Remove the outlier from the dataset: trimming
Cap the outliers and replace them using mean and standard deviation
Treat the outliers are missing values
Include the outlier along with the other data points at the tail

A Box Plot is a good way to visualize an outlier. In descriptive statistics, a box plot or boxplot is a method for graphically demonstrating the locality, spread and skewness groups of numerical data through their quartiles.[1] In addition to the box on a box plot, there can be lines (which are called whiskers) extending from the box indicating variability outside the upper and lower quartiles, thus, the plot is also termed as the box-and-whisker plot and the box-and-whisker diagram.¹

The dataset that we will be working with has to do with a food truck, stationed at different locations during the week. Location, Number of meals, time of day and revenue data have been entered into a spreadsheet and we will be looking at the csv file.

Day 1: Python Libraries, and examining the dataset and removing outliers, (trimming).

First get a copy of the file.

Outliers File

Open a new Python project, click copy text button and paste the contents into the first frame.

You will have to adjust the location of the file.

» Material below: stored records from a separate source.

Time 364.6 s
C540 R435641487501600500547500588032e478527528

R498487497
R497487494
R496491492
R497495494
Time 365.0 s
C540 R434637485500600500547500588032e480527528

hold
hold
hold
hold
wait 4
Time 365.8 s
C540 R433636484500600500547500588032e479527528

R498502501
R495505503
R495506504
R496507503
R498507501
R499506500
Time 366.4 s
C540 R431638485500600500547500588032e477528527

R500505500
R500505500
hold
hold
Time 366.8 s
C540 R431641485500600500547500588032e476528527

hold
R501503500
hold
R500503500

Run the code in the first frame.

This code imports libraries from Python, loads the dataset and prints it's shape and head

Create a new frame and key in the following: foodTruck_data = dataset

Create another new frame and key in the following code:print(dataset.describe())

Save and run the first three frames. You should see the dataset described.

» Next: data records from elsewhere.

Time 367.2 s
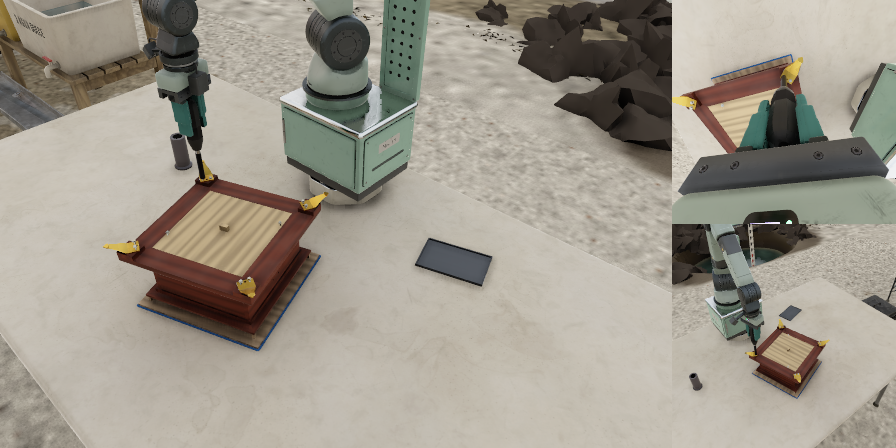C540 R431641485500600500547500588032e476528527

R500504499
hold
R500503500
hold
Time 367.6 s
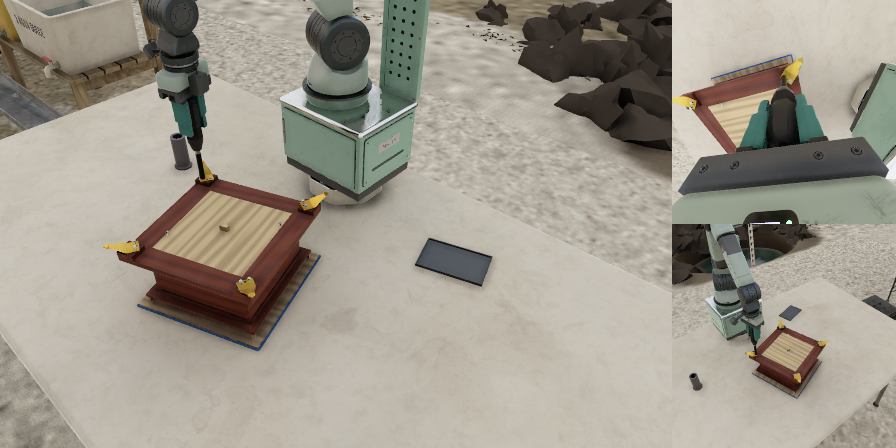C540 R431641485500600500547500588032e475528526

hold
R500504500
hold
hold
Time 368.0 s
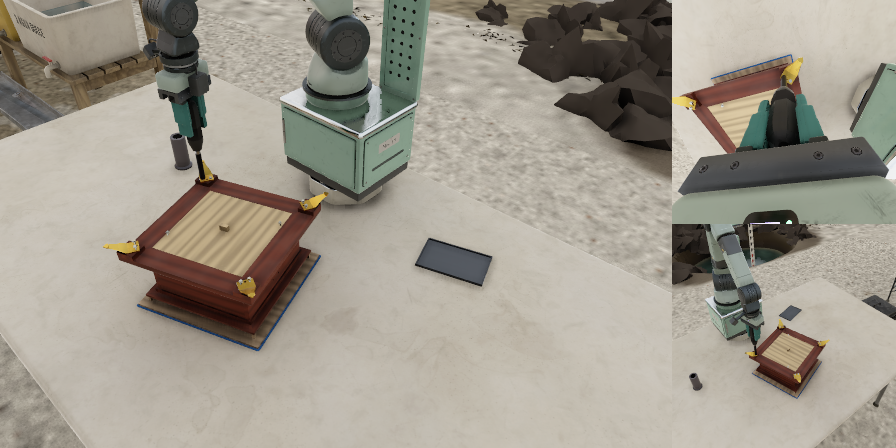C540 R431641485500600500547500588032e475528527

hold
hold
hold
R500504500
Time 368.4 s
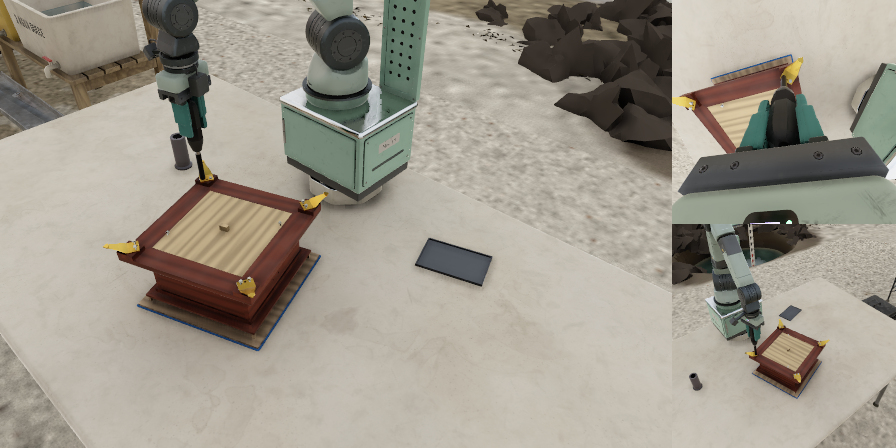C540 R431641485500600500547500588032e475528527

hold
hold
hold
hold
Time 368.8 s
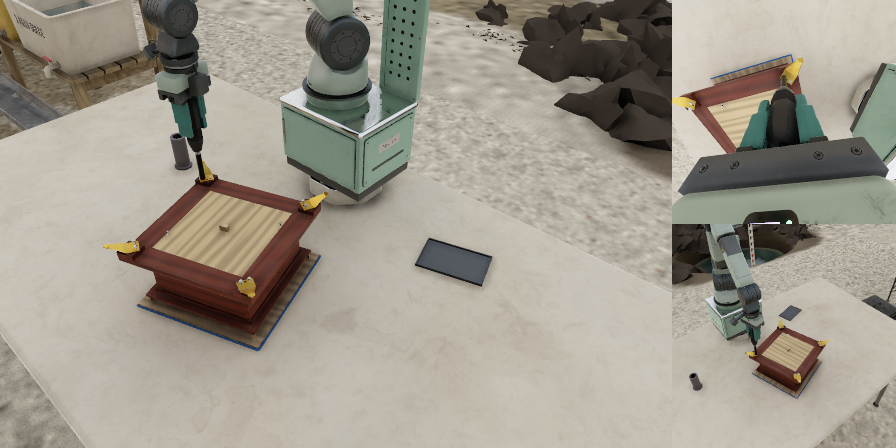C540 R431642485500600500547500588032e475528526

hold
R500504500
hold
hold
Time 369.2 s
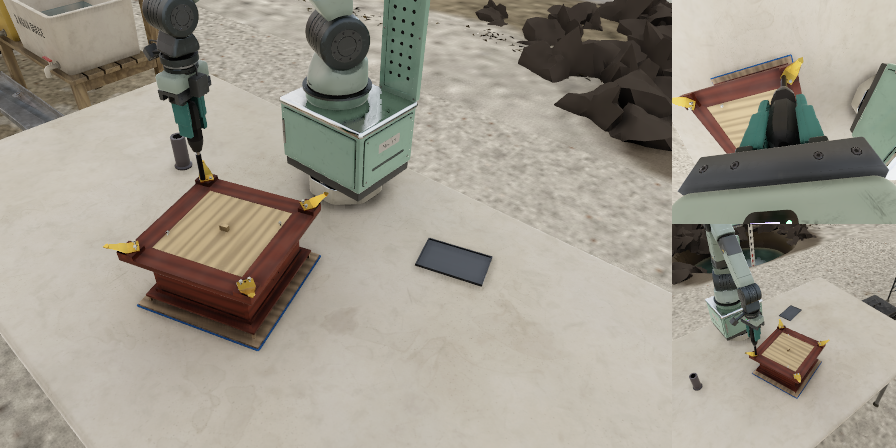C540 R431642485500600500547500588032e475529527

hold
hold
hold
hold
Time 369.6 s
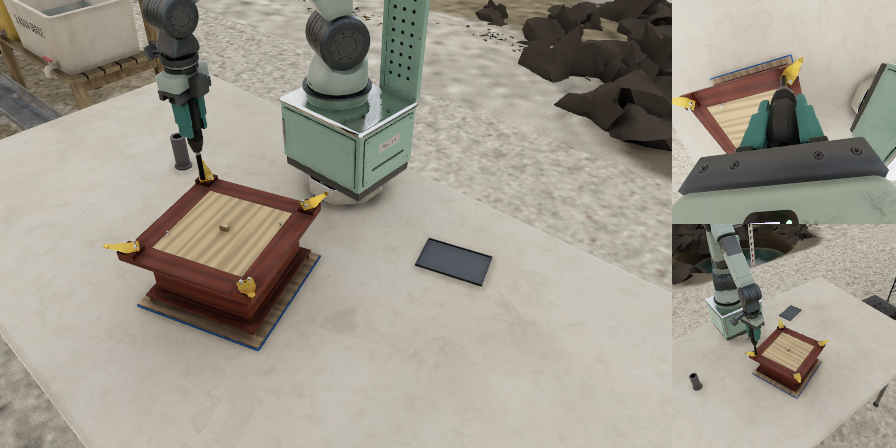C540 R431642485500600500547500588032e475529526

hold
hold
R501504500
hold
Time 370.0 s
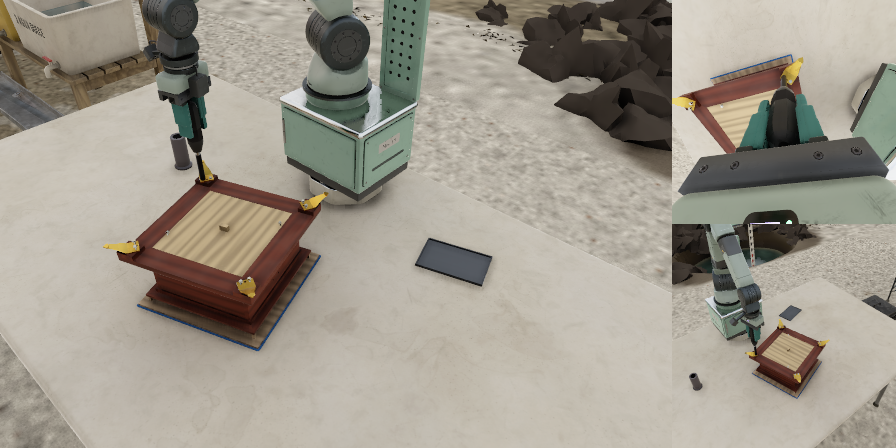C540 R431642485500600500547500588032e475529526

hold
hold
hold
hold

You can see that max number of meals is 200, an outlier. The mean is 2.74 and the standard deviation is 7.5.

Now we need to define the variables. We believe that this statistical model is a linear one since the more meals ordered, the more revenue will be generated.

Create a new frame, click copy text button and paste the contents into the frame.

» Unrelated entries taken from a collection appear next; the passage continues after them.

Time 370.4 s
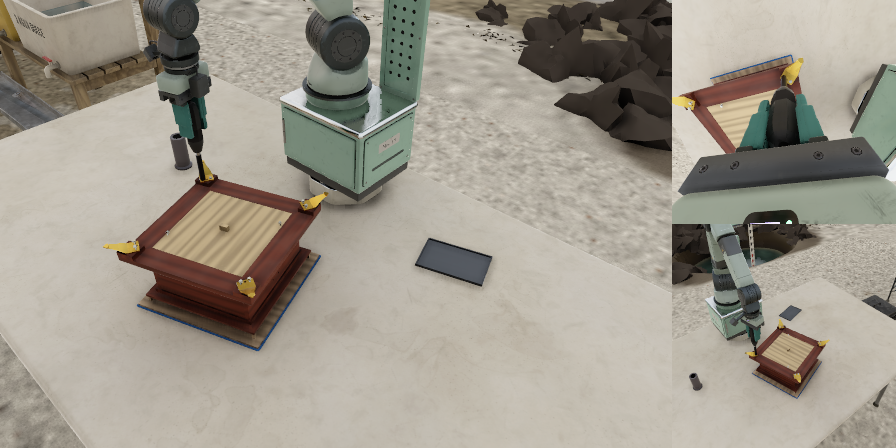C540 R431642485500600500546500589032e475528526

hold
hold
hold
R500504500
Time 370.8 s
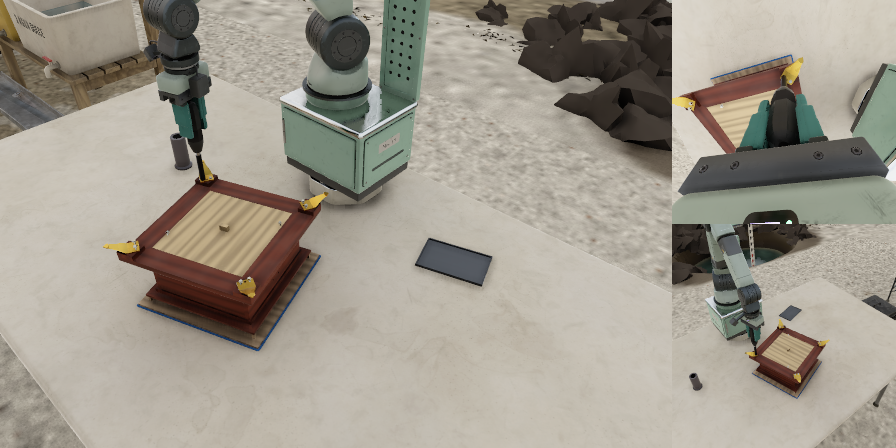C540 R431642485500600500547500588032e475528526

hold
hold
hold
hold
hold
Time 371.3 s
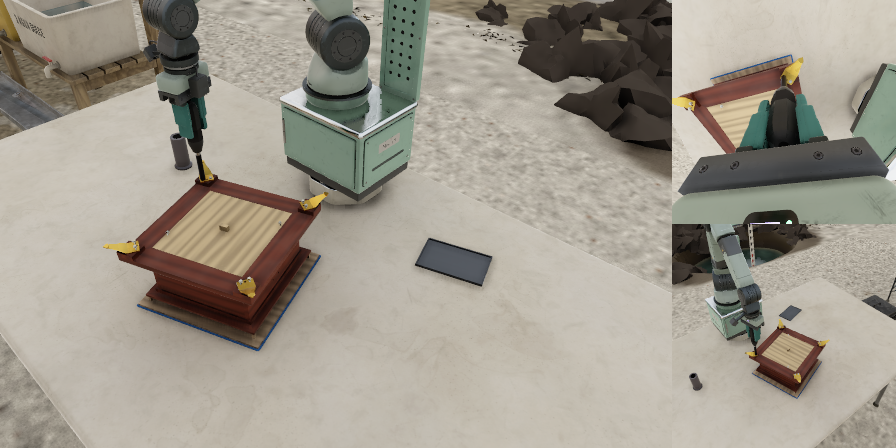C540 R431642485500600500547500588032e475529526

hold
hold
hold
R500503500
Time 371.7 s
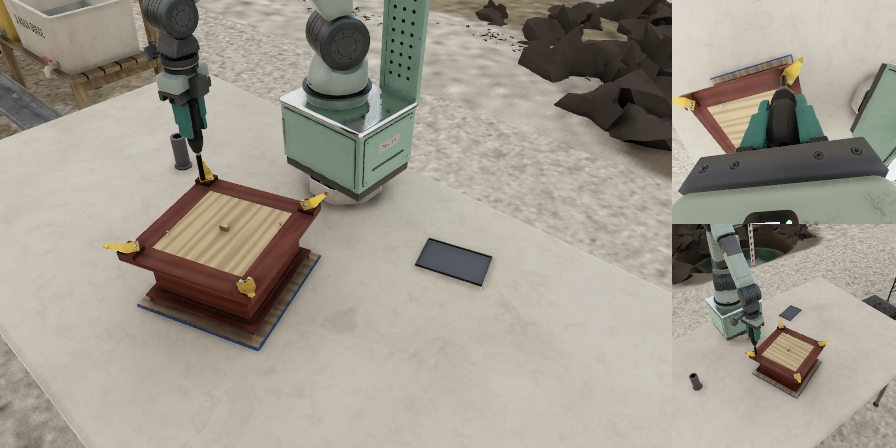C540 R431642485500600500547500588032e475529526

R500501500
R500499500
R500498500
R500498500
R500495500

Run the code for all frames.

Create a new frame, click copy text button and paste the contents into the frame.

Run the code for all frames.

Output for this frame should look like the data below.

Coefficient
Location 0.437376
Num_Meals 19.668538
Time 0.010477

For every one-unit increase in [X variable], the [y variable] increases by [coefficient] when all other variables are held constant.

For every additional meal sold, revenue will increase by $19.67.

Now let's see predictions of the model. Use the following code.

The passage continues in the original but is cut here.